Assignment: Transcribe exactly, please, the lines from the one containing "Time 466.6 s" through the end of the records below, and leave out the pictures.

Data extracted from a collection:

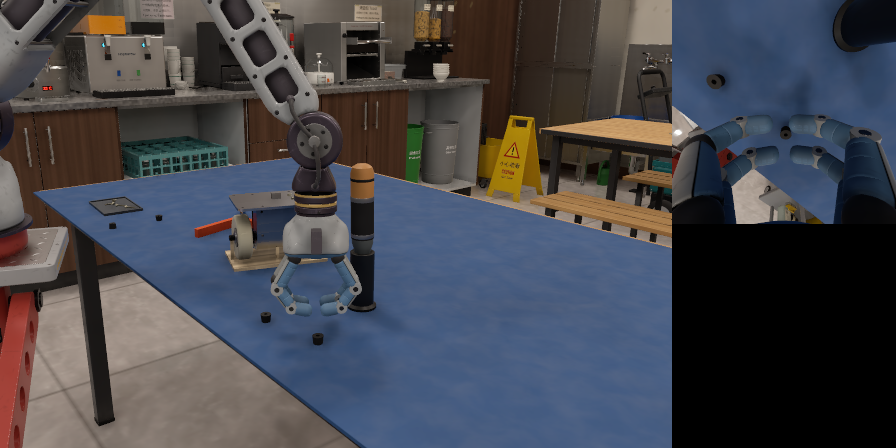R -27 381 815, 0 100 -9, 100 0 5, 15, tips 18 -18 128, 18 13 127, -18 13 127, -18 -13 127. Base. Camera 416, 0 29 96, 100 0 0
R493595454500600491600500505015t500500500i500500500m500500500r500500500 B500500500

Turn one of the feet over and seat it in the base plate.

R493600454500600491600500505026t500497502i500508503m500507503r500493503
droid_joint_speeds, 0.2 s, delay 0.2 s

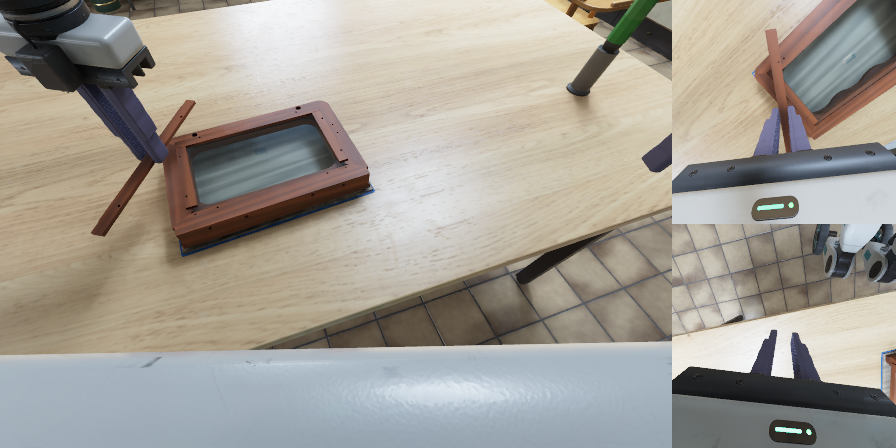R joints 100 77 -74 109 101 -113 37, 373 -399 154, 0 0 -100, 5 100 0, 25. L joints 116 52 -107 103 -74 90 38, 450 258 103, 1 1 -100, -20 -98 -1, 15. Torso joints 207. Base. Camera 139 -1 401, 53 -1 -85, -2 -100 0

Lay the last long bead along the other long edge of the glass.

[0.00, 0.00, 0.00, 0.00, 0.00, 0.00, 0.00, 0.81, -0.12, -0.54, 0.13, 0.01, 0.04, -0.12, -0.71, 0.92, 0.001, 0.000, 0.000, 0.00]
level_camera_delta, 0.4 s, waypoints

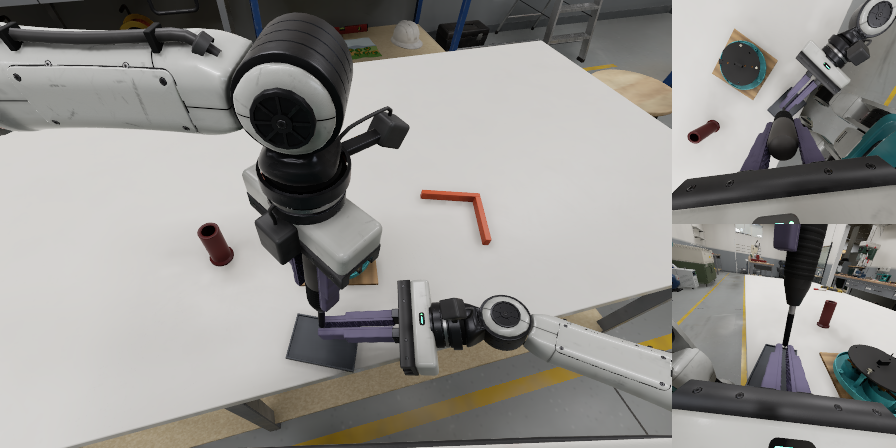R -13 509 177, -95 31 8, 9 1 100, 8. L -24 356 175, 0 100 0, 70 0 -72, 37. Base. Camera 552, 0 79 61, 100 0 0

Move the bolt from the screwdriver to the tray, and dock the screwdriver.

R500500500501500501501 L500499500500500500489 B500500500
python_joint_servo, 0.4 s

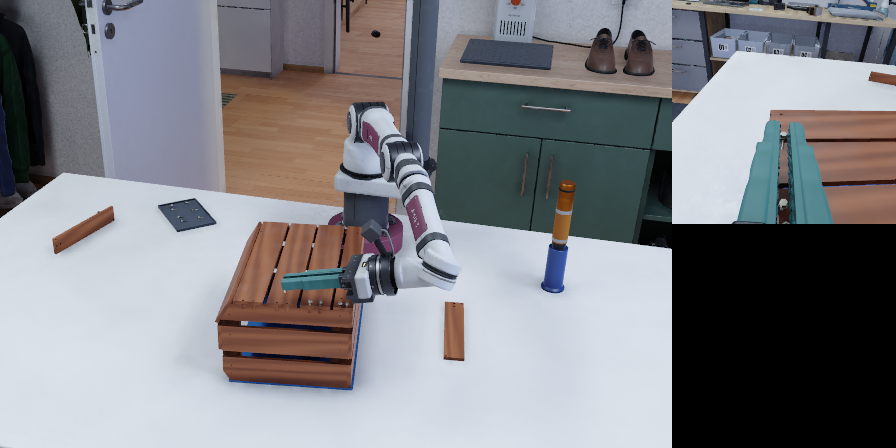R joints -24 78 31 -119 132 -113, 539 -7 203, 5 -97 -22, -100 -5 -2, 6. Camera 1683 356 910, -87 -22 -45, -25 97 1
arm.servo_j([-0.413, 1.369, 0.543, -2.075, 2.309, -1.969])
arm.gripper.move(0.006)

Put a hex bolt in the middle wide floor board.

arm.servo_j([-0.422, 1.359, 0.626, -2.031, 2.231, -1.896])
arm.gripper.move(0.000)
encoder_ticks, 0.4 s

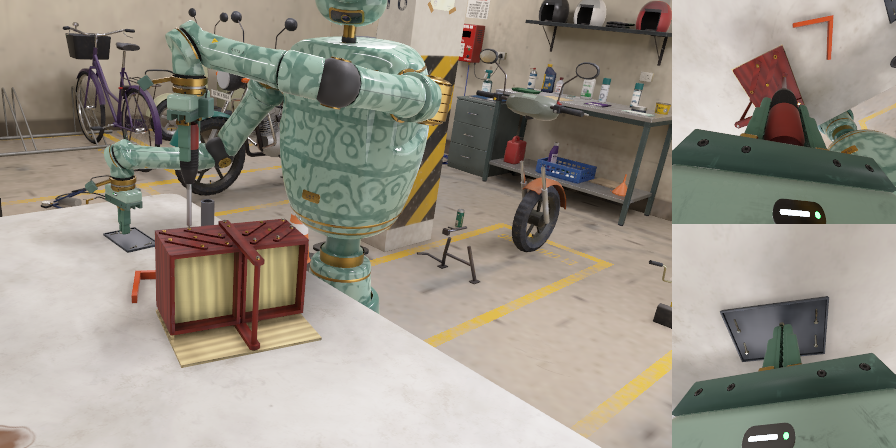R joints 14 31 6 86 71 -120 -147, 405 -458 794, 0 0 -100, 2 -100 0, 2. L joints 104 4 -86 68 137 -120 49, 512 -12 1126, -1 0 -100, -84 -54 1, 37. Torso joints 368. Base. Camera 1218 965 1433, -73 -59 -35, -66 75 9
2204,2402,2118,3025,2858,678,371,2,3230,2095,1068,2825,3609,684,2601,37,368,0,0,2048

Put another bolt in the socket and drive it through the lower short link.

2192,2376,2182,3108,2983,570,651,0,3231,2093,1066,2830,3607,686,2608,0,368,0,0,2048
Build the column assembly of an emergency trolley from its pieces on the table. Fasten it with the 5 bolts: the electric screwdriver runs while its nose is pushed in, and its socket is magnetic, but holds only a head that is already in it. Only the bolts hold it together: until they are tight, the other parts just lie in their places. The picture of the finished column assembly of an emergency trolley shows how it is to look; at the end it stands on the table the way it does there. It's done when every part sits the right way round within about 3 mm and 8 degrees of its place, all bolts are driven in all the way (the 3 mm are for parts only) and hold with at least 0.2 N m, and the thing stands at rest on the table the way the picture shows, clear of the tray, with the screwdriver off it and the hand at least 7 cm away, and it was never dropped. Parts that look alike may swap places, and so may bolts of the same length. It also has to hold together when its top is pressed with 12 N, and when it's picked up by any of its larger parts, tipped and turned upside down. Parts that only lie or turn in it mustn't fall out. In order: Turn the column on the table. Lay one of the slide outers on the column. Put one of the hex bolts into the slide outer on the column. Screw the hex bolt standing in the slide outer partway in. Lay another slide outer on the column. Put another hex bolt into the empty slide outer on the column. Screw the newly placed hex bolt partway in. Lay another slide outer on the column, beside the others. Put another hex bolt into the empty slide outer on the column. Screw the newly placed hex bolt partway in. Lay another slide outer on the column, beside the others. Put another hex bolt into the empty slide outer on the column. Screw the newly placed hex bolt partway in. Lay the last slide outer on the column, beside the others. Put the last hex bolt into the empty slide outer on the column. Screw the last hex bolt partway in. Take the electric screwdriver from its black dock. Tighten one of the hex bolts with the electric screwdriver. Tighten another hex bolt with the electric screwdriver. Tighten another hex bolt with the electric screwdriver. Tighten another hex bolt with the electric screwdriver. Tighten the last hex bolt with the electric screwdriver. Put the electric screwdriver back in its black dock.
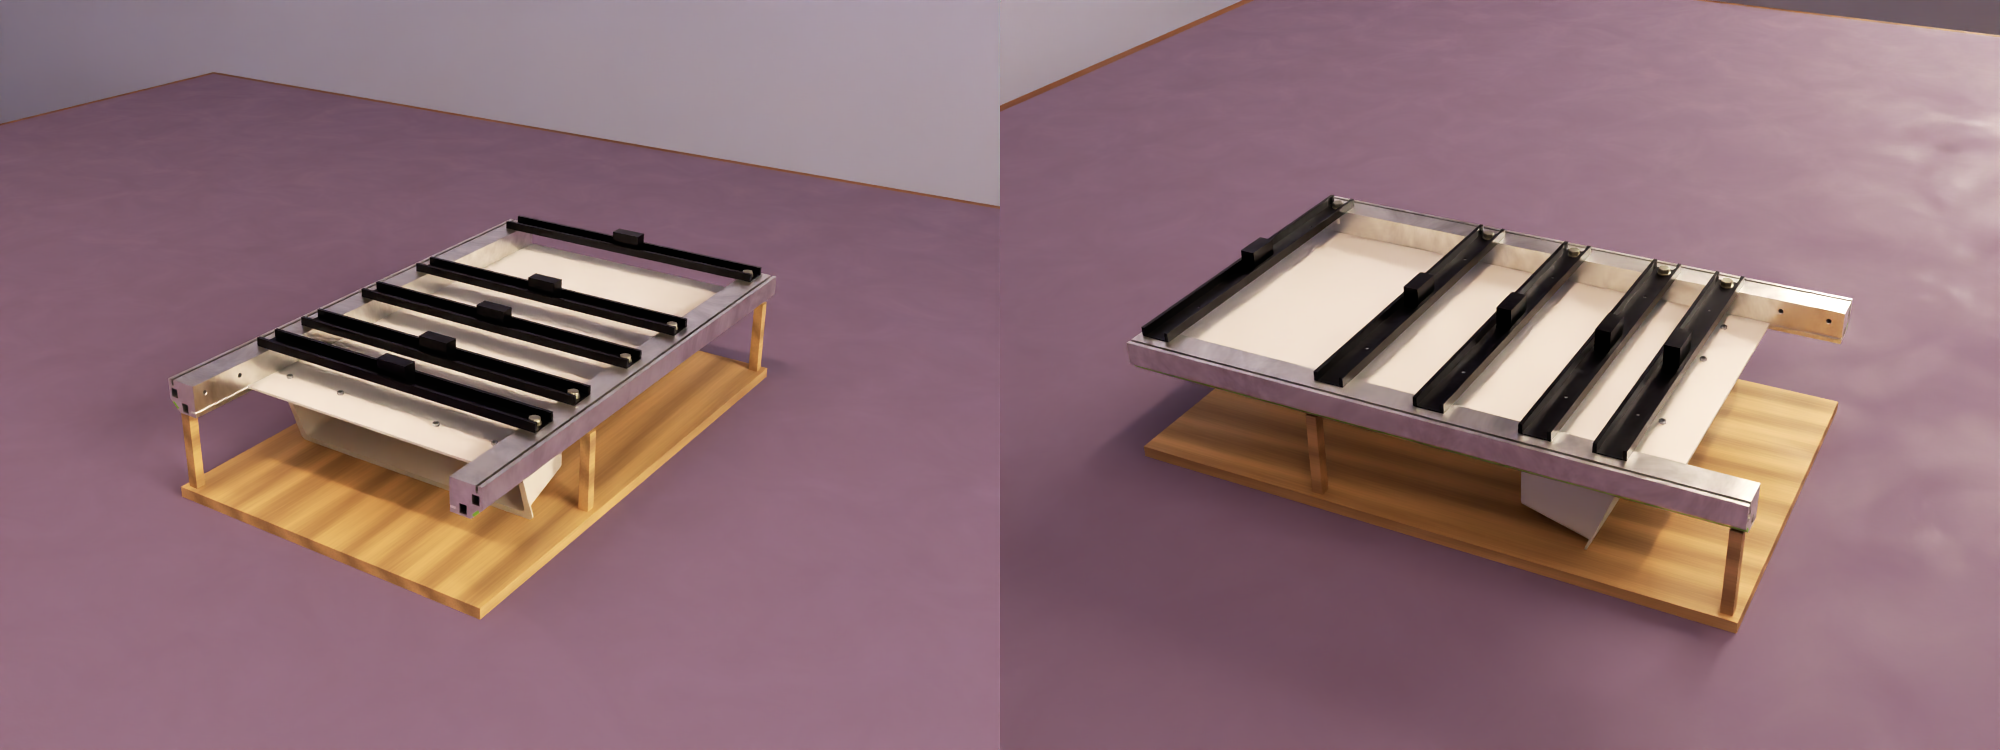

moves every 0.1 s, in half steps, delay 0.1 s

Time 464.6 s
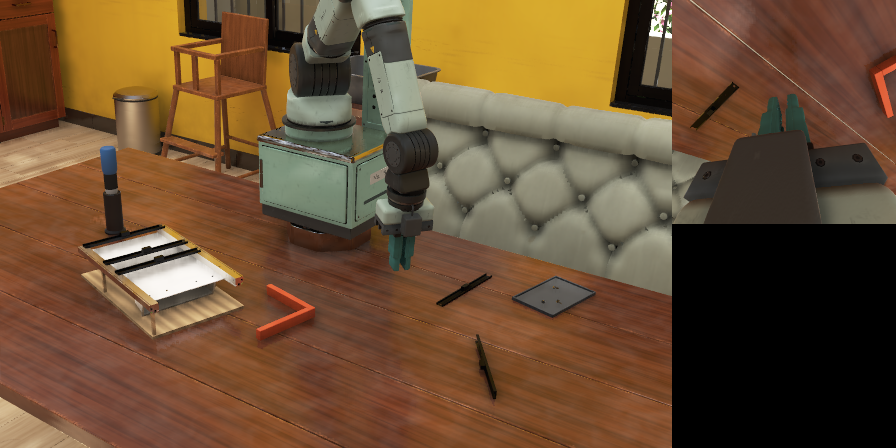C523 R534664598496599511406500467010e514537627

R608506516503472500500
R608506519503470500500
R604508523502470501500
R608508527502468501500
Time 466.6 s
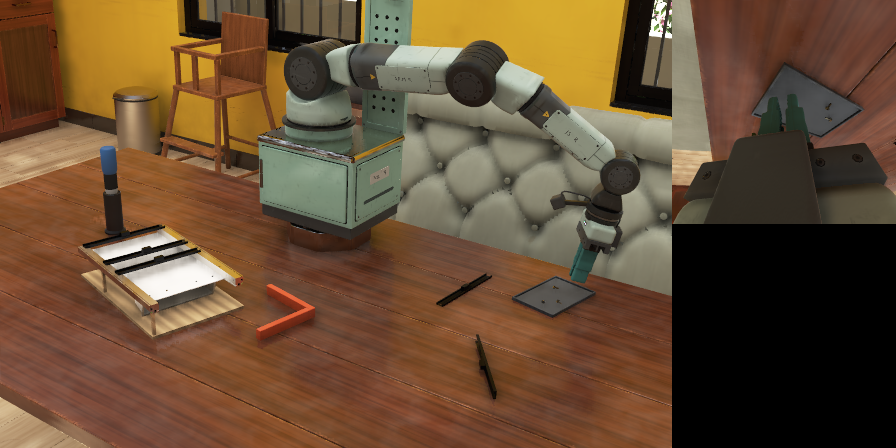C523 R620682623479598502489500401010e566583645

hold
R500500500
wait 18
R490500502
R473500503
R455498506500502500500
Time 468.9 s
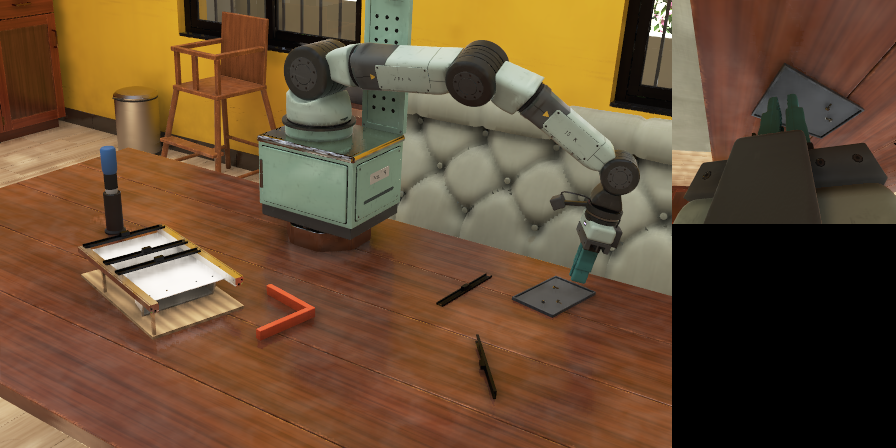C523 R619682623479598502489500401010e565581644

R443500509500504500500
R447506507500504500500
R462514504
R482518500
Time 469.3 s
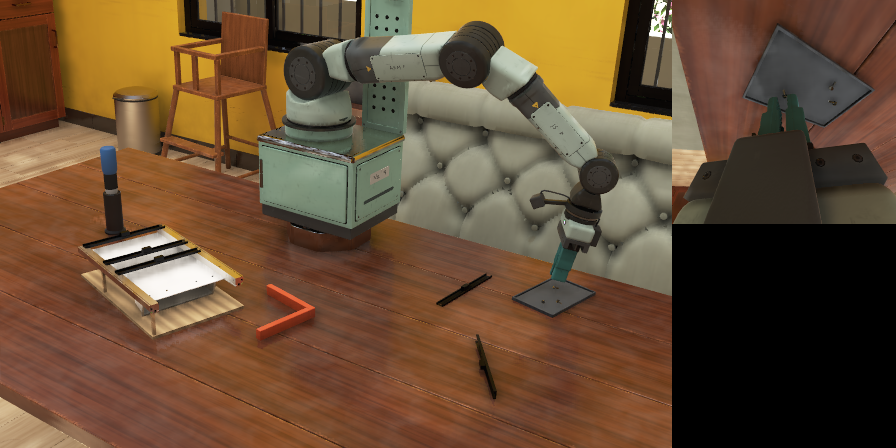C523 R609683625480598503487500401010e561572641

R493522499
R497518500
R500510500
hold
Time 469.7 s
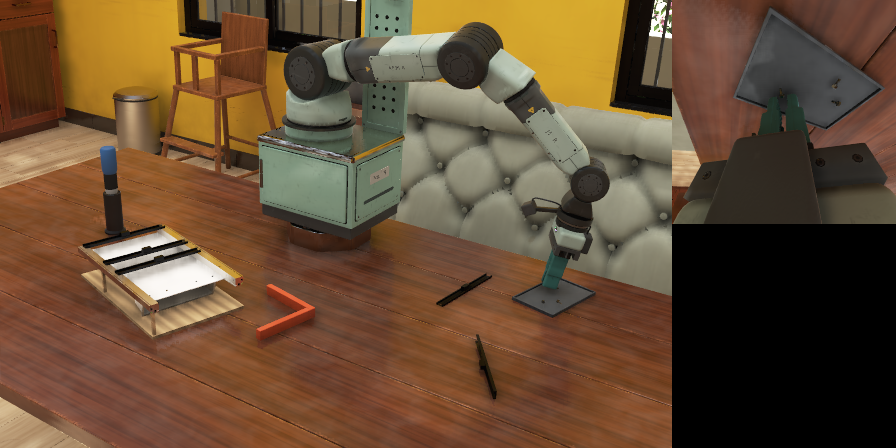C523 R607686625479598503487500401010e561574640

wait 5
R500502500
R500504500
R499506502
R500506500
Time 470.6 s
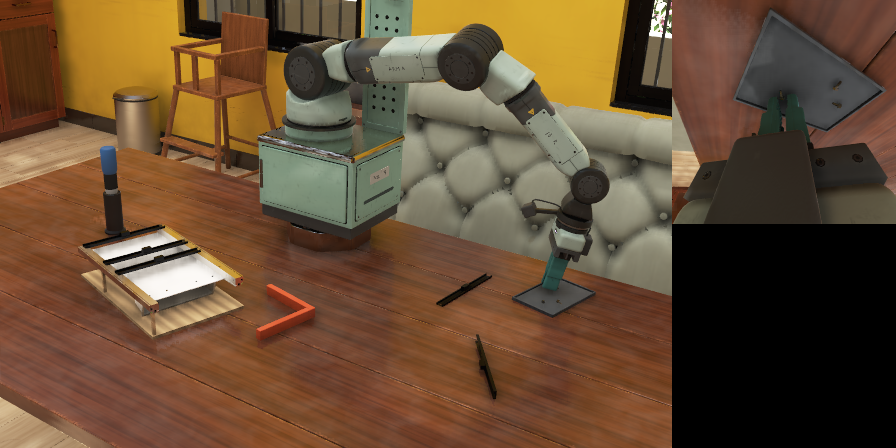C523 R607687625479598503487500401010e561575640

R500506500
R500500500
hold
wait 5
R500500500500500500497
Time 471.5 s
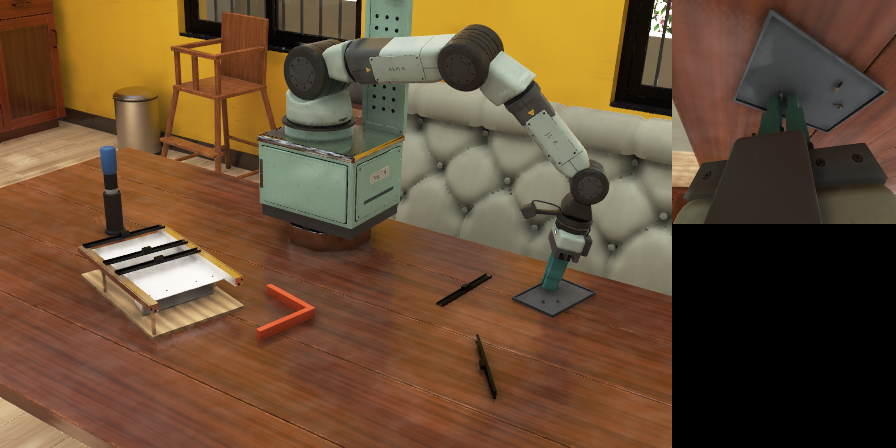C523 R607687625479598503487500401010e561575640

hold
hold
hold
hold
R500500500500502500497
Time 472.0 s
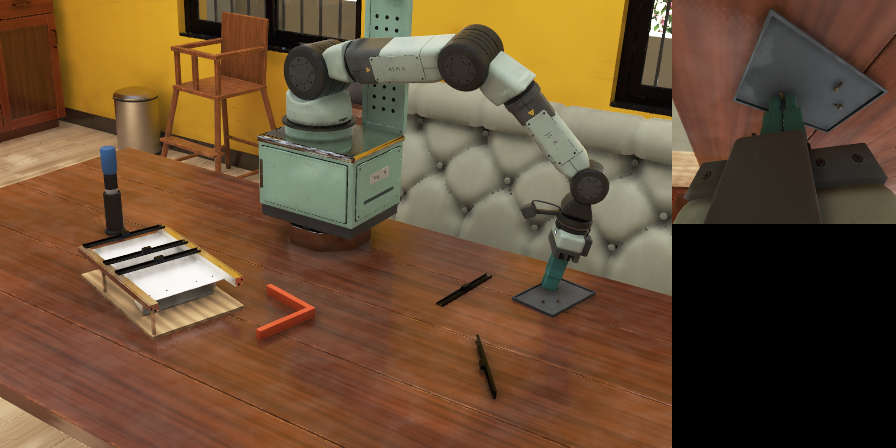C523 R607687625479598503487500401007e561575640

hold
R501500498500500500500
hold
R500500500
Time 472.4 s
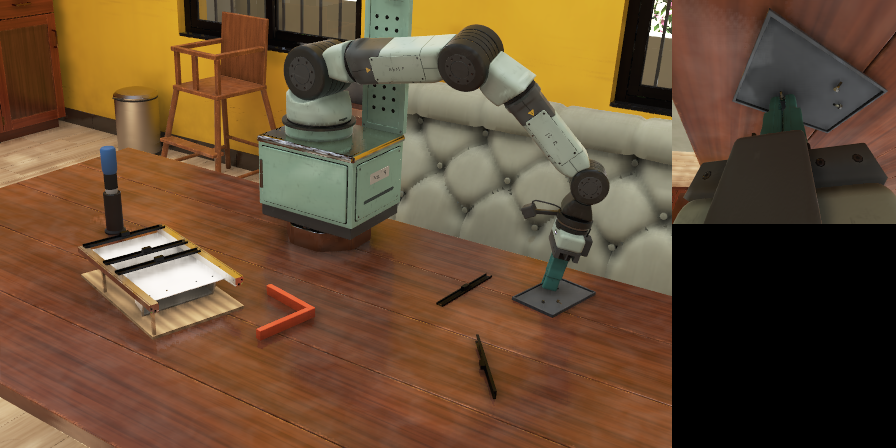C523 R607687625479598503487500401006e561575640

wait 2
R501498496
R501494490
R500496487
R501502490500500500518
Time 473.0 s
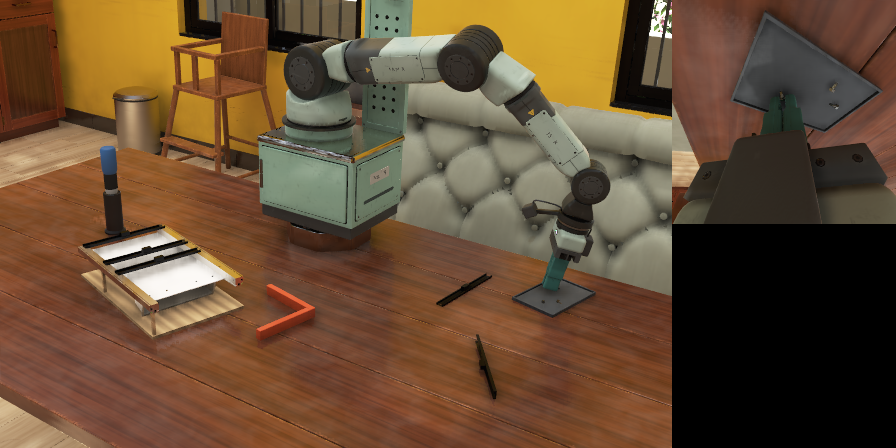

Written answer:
Time 466.6 s
C523 R620682623479598502489500401010e566583645

hold
R500500500
wait 18
R490500502
R473500503
R455498506500502500500
Time 468.9 s
C523 R619682623479598502489500401010e565581644

R443500509500504500500
R447506507500504500500
R462514504
R482518500
Time 469.3 s
C523 R609683625480598503487500401010e561572641

R493522499
R497518500
R500510500
hold
Time 469.7 s
C523 R607686625479598503487500401010e561574640

wait 5
R500502500
R500504500
R499506502
R500506500
Time 470.6 s
C523 R607687625479598503487500401010e561575640

R500506500
R500500500
hold
wait 5
R500500500500500500497
Time 471.5 s
C523 R607687625479598503487500401010e561575640

hold
hold
hold
hold
R500500500500502500497
Time 472.0 s
C523 R607687625479598503487500401007e561575640

hold
R501500498500500500500
hold
R500500500
Time 472.4 s
C523 R607687625479598503487500401006e561575640

wait 2
R501498496
R501494490
R500496487
R501502490500500500518
Time 473.0 s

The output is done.